He's 29 years old, right?

Yeah.

He's a little baby.

He's almost two years old.

And recently, he's, you know, kind of understood the fork.

You know, we've given it to him before, and he kinda he would just throw it.

But recently, he's understood the use of it.

And I think that he thinks it's fun.

It's like a new device for him to use.

So he's getting pretty good at the fork.

I need to help help him a little bit spearing the food sometimes, but he enjoys using it.

Now it's just the stopping him from throwing his entire plate on the floor when he decides that he's done.

That's the etiquette that I need to teach him.

That's the universal symbol of I'm done.

Yeah.

Just like Thor

throwing the glass down on the floor.

Mmm, delicious.

More, please.

Joel Mann, you're a parent of an adult child.

Yes, I am.

And she lives in another country paris paris france france right not connecticut and she

i don't even what sorry

not

i can't joel are you there anyway so what age did you teach her how to use nutcrackers to eat her lobster because that's all you eat right once once she was done with the sippy cup it was right to the european etiquette really

did you teach her how to how to use a knife and a fork yes wow i admire you i tied her shoes too taught her how to do that well that's good too i just you know boy, I don't even know if we ever taught our kids how to tie their shoes.

There are so many new alternatives.

There are so many slip-on alternatives.

And it just seemed tiresome.

We never did any.

I mean,

I think that in our hearts, our feeling about etiquette is

it exists not to adhere to some random rule that is in a book, but you apply etiquette and politeness in order to make other people more comfortable.

And therefore, for us, it was more the etiquette that was more meaningful was say thank you, wait for other people to eat, sit down, be patient, enjoy each other's company as much as possible.

I mean, you know, with kids, you're kind of

herding them into this behavior a little bit.

There's going to be a lot of deviance, but you're trying to, you're trying to model this kind of behavior.

But in terms of, it was never important to us to instruct our kids

how to use a knife and fork in any kind of socially acceptable way.

And do you know what, Monty?

I regret it.

I regret it.

Because they're really, really smart kids who are wonderful in the world, but they eat like barbarians.

Like they're literally stabbing, like grabbing the fork and stabbing the middle of the food.

And then just, they just, it's a mess.

It's a mess.

I got to teach these kids.

One of them's an adult now.

She left the house.

She's out there in the world stabbing the food in the middle with a fist.

That's no good.

You got to learn.

You got to learn how to follow the rules before you break the rules.

I regret it.

Well, I'll say, as somebody who's had family meals with your family many, many times, I've only been mildly offended by how barbaric your children are.

Well, you know, I hope that we can have a family dinner again sometime.

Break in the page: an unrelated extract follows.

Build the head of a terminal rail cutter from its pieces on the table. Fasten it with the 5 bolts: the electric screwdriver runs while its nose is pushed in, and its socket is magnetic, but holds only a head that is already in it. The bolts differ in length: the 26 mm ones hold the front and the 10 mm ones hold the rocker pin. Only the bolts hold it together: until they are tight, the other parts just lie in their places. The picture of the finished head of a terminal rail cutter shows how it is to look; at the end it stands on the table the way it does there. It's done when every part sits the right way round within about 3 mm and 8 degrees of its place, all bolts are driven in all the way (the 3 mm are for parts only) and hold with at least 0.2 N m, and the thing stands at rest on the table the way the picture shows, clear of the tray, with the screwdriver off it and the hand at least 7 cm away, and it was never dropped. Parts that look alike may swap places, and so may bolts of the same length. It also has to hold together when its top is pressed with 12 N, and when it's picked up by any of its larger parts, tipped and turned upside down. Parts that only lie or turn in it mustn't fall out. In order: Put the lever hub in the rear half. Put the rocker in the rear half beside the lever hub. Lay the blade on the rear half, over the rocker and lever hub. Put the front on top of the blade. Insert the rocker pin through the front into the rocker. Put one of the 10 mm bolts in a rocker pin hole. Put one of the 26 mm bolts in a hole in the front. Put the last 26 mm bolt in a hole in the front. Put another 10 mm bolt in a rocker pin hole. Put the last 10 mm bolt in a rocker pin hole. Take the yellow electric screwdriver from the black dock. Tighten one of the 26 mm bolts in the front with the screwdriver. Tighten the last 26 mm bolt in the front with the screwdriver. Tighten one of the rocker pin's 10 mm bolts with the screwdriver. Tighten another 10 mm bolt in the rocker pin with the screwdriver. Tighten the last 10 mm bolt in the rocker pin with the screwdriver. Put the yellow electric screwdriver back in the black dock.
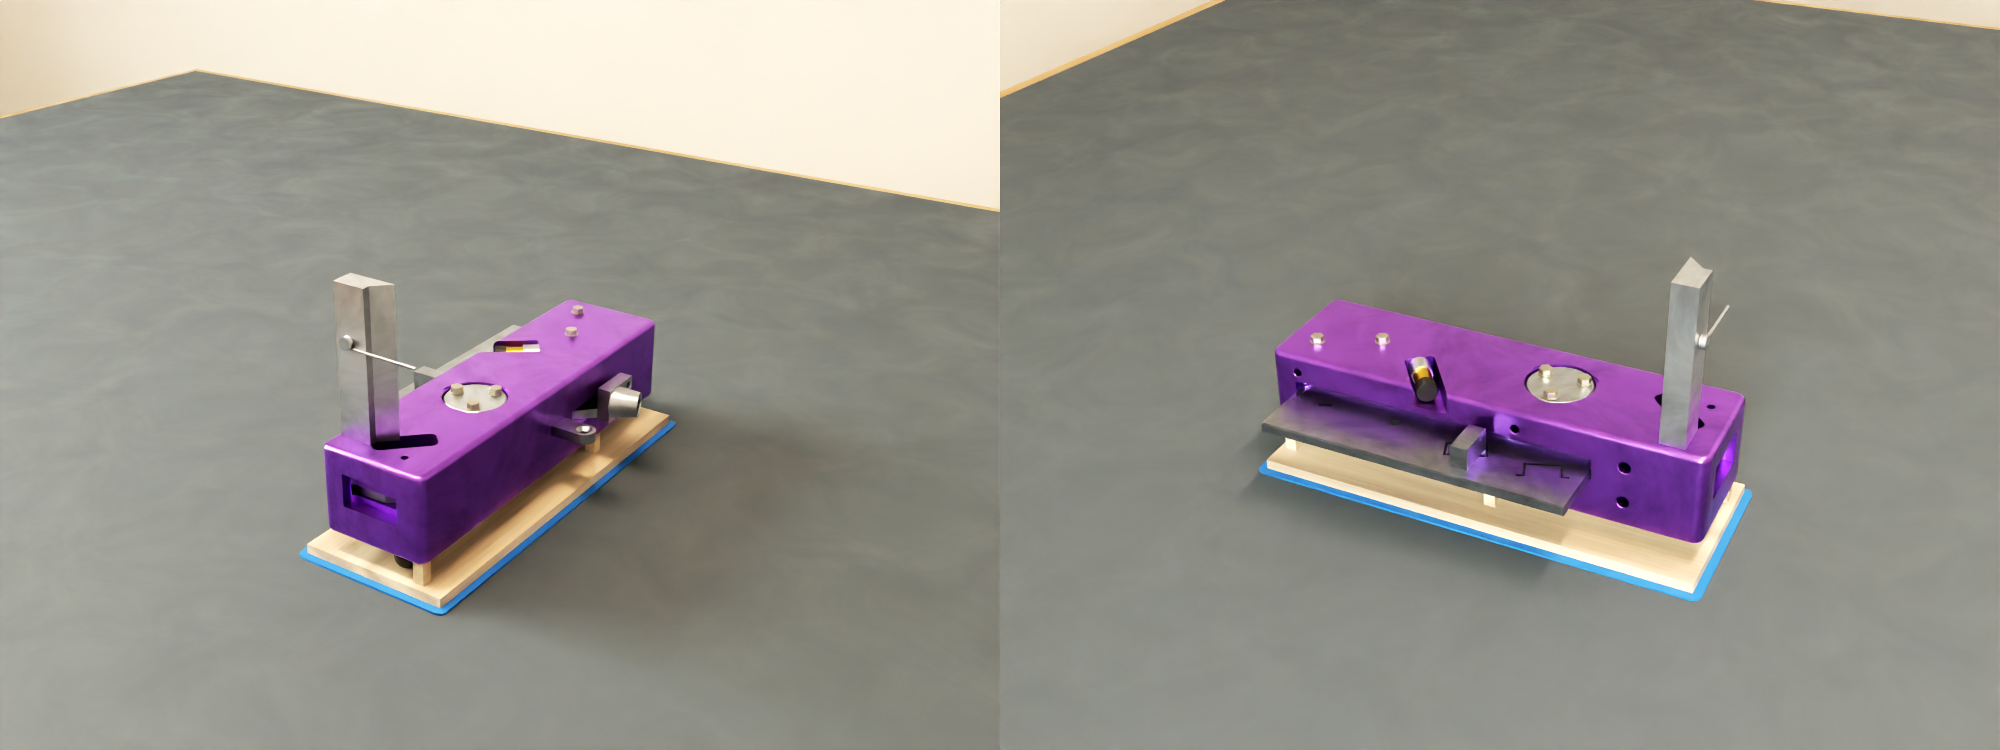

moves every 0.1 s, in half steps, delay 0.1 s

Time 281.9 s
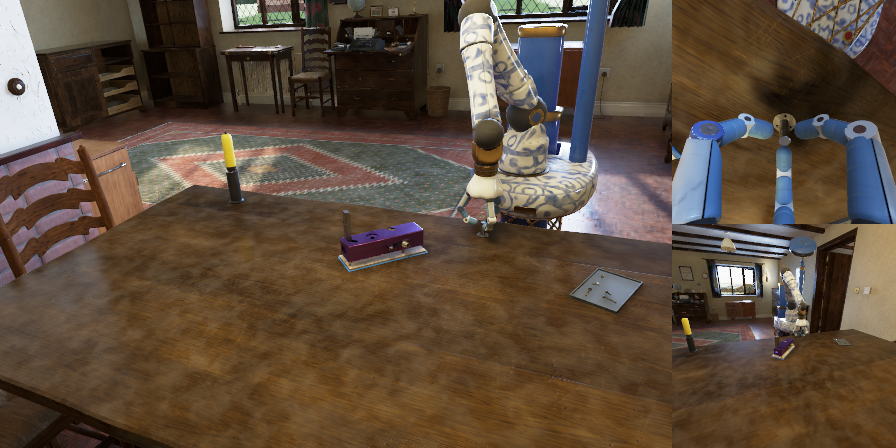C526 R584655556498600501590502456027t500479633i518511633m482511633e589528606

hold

I'm glad you didn't notice.

I think they're good companions at the dinner table, but

they should learn the right way.

But there's one thing I can say about my kids

is that they're not shoving spaghetti into their mouth with their hands.

And Rachel, and Rachel, I'm sorry.

Six is borderline.

Eight, no.

You should not be shoving spaghetti into your mouth with your hands.

Your husband Bracken, I think, is,

I appreciate his frustration.

It's time to use some utensils.

However, you figure out how to use those utensils, it's time, at least for the eight-year-old.

What do you think, Monty?

Am I wrong?

No, my youngest is eight, and we would be mortified even in the most informal of circumstances if he grabbed a fistful of spaghetti at the dinner table.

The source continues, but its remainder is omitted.